Applying software development & DevOps best practices to Delta Live Table pipelines

Implementing unit/integration tests & CI/CD for Delta Live Tables

Published: April 28, 2023

Databricks Delta Live Tables (DLT) radically simplifies the development of the robust data processing pipelines by decreasing the amount of code that data engineers need to write and maintain. And also reduces the need for data maintenance & infrastructure operations, while enabling users to seamlessly promote code & pipelines configurations between environments. But people still need to perform testing of the code in the pipelines, and we often get questions on how people can do it efficiently.

In this blog post we’ll cover the following items based on our experience working with multiple customers:

How to apply DevOps best practices to Delta Live Tables.
How to structure the DLT pipeline's code to facilitate unit & integration testing.
How to perform unit testing of individual transformations of your DLT pipeline.
How to perform integration testing by executing the full DLT pipeline.
How to promote the DLT assets between stages.
How to put everything together to form a CI/CD pipeline (with Azure DevOps as an example).

Applying DevOps practices to DLT: The big picture

The DevOps practices are aimed at shortening the software development life cycle (SDLC) providing the high quality at the same time. Typically they include below steps:

Version control of the source code & infrastructure.
Code reviews.
Separation of environments (development/staging/production).
Automated testing of individual software components & the whole product with the unit & integration tests.
Continuous integration (testing) & continuous deployment of changes (CI/CD).

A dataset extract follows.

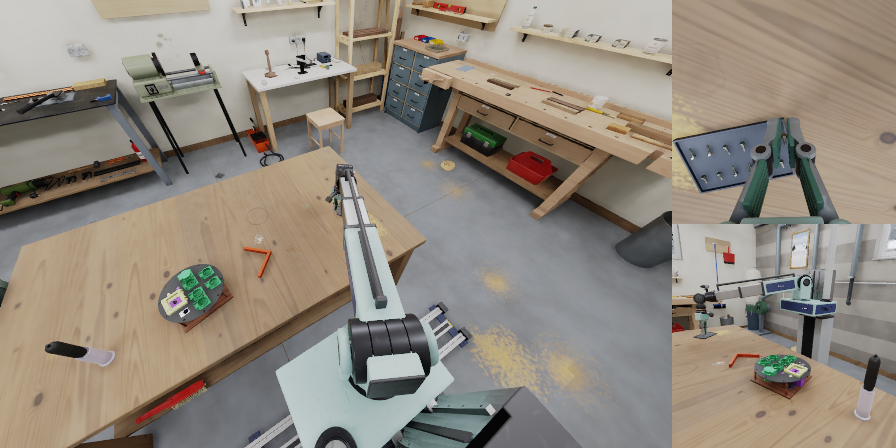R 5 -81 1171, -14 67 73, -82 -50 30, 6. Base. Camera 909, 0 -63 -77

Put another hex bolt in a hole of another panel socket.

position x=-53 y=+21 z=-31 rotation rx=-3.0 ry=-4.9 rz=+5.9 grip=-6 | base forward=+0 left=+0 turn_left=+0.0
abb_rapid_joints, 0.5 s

All of these practices can be applied to Delta Live Tables pipelines as well:

To achieve this we use the following features of Databricks product portfolio:

Databricks Repos provide an interface to different Git services, so we can use them for code versioning, integration with CI/CD systems, and promotion of the code between environments.
Databricks CLI (or Databricks REST API) to implement CI/CD pipelines.
Databricks Terraform Provider for deployment of all necessary infrastructure & keeping it up to date.

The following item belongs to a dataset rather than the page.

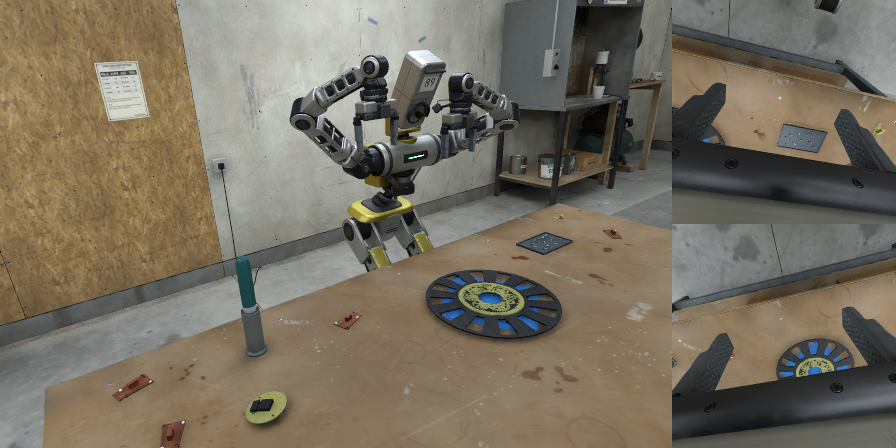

The recommended high-level development workflow of a DLT pipeline is as following:

Applying software development & DevOps best practices to Delta Live Table pipelines

A developer is developing the DLT code in their own checkout of a Git repository using a separate Git branch for changes.
When code is ready & tested, code is committed to Git and a pull request is created.
CI/CD system reacts to the commit and starts the build pipeline (CI part of CI/CD) that will update a staging Databricks Repo with the changes, and trigger execution of unit tests.
a) Optionally, the integration tests could be executed as well, although in some cases this could be done only for some branches, or as a separate pipeline.
If all tests are successful and code is reviewed, the changes are merged into the main (or a dedicated branch) of the Git repository.
Merging of changes into a specific branch (for example, releases) may trigger a release pipeline (CD part of CI/CD) that will update the Databricks Repo in the production environment, so code changes will take effect when pipeline runs next time.

As illustration for the rest of the blog post we'll use a very simple DLT pipeline consisting just of two tables, illustrating typical bronze/silver layers of a typical Lakehouse architecture. Complete source code together with deployment instructions is available on GitHub.

Note: DLT provides both SQL and Python APIs, in most of the blog we focus on Python implementation, although we can apply most of the best practices also for SQL-based pipelines.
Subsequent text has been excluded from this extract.